Confira abaixo o prefácio na íntegra, assinado por Paula Beatriz Albuquerque
diariologismos: um estudo do devir
Diário seria uma construção de memórias, um deslugar, um quase instante que se perdeu em alguma passagem do tempo ou em alguma desconstrução do espaço. As memórias
existem, talvez não dentro de nós, mas na nossa ausência, nos vestígios do hoje ou da infância, às vezes tão longínqua que não encontram caminhos nas nossas lembranças: fazem parte do Todo, poeiras cósmicas que guardam e compõem a vida inteira. A idade do universo também é o plasma da nossa memória.

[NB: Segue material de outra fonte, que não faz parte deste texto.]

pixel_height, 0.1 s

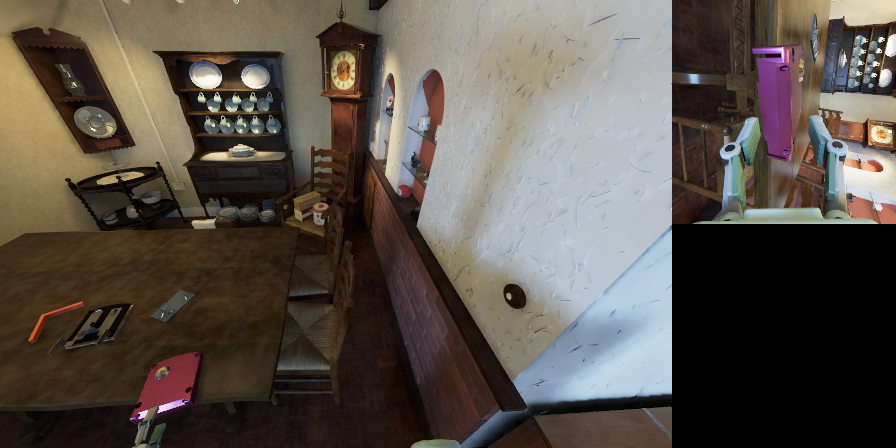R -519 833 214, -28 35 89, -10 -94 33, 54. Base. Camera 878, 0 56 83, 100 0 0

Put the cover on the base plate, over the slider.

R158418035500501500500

O autor começa com uma apresentação. Acredite, trata-se de um monólogo e a peça já começou. Confessa a sua dor, as curvas do caminho – e engraçado é que uma curva é uma bifurcação, o que endossa esta modesta hipótese de que não se trata de um diário, mas de uma peça de teatro que ficcionaliza um diário. O autor ele-mesmo foi transformado em personagem do próprio livro que escreveu. No trecho que selecionei e coloquei aqui, nota-se uma ambiguidade do autor que se sabe personagem e que na condição de personagem não quer saber de sua instância enquanto autor. Assim, vemos o seguinte trecho:
“Caso me perguntem se um dia vou querer ler, acho que não; exceto, se alguém houver tal gentileza a balbuciar – de preferência, sem que me diga o nome do autor”.
Quando vivemos imersos na materialidade dos acontecimentos a memória não existe. O que temos são os nossos sentidos e a nossa sensibilidade bruta atravessando as
situações, o cotidiano, o tédio, as dificuldades, as dúvidas. Cada movimento, cada singelo
acontecimento é um quadro imaterial moldado nas nossas impressões. Sendo assim, escrevê-las é uma reescritura desse quadro, agora sem moldura algo que delimitaria a divisãodo real e do fictício.
No entanto, observe que não existe em Diariologismo uma entrada de registro temporal e espacial “Rio de Janeiro, 5 de dezembro de dois mil e tal”. Aqui temos quadros de atos teatrais. Repito: beira entre a consciência de ser autor e a consciência que existe em si mesmo enquanto personagens; repartem-se entre ele o que ele foi e o vir-a-ser,
ausência e ficção. Ele é o cinzeiro vazio, a embriaguez, o boteco, Bach, o peixe, a prostituta, a morte, o vigarista, o vento, Zuenir, Woody Allen, o pai, a mãe, o fusca cinza 75, o retrovisor do fusca cinza 75. Boechat ficccionalizado é parte dessa nuvem cósmica de personagens que é o autor e que se desprende dele, em pleno devir dilacerante – e o Chopin é o som dos estilhaços, quando nos dilaceramos de nós mesmos.
O que me impressionou em diariologismos, no nível da forma, foi a falta de estrutura de uma escrita de diário e a falta de uma configuração de uma peça teatral. Esse é o movimento do livro, quase uma performance movida por ausências que busca sentidos, tanto quanto eu, ela mesma ou você. Poemas são relatos capazes de inventar um novo mundo à parte da existência. Temos indicadores, mas são vestígios, apenas. No conteúdo, trazem as angústias de nossos passos viventes para além dos muros cotidianos; trazem as buscas de nós mesmos dentro de nossas vidas. A dilaceração do livro também é fictícia, temos aqui um todo coeso, da mesma forma como tentamos nos costurar.